Ему лишь раз удалось поравняться, чтобы взглянуть в её лицо.
Таша шла с закрытыми глазами.
А потом, когда время уже готово было окончательно размыться в бесконечность, лицо вдруг обдул влажный ветер, и Джеми понял, что девушка остановилась в паре шагов от ручья.
Ручей, как всегда, вынырнул внезапно — а с ним пришли и сопутствующие ощущения. Правда, для Джеми это был не ручей вовсе, а бурно ревущая речушка, порожисто катившая пенистые воды по каменистому руслу-ущелью, плевавшаяся в лицо ледяными брызгами. Утешало то, что до дна было всего-то аршинов семь, да и мост виднелся весьма благонадёжно — пусть и не затейливо-резной, а грубо сложенный из каменных плит на каменных же опорах.
Потом пришло внезапное осознание, что это всё отчётливо виднеется.
А после наступило понимание того простого факта, что ночь сменилась рассветной серостью. Или предрассветной…
Говорят, что темнее всего перед рассветом. Но та предрассветная пора, когда солнце подбирается к горизонту снизу, определённо самой тёмной не является. Она является… серой. И серость-то всегда и была самой опасной. Не свет. Не тьма. Что-то между ними.
Все маги знают, что опаснее всего вещи на грани.

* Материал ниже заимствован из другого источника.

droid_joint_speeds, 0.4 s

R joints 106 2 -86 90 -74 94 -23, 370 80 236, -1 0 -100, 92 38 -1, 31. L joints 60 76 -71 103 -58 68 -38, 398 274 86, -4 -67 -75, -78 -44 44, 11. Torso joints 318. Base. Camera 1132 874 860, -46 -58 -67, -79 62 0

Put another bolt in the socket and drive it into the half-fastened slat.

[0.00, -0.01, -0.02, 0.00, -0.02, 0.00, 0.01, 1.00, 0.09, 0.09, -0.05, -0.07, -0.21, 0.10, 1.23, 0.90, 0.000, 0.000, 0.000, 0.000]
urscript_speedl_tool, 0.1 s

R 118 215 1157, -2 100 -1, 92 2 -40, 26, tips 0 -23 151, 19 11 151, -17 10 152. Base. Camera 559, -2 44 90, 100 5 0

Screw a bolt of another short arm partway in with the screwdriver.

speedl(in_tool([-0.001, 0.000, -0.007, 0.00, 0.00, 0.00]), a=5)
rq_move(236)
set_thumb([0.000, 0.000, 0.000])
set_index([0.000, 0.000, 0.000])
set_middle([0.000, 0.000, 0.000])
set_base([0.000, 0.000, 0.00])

Таша этого не знала, но чувствовала.
Она стояла на краю ручья, тускло посверкивающего в распускающемся свете, и на краю бездны, где плескалась меж краёв сизая мгла. Она чувствовала на щеках тёплый мягкий ветер — и ветер холодный и резкий, ощущала краски цветущего вереска — и вереск серый, жёсткий и колючий, видела светлеющее предрассветное небо — и небо тёмное, тяжёлое, мглистое…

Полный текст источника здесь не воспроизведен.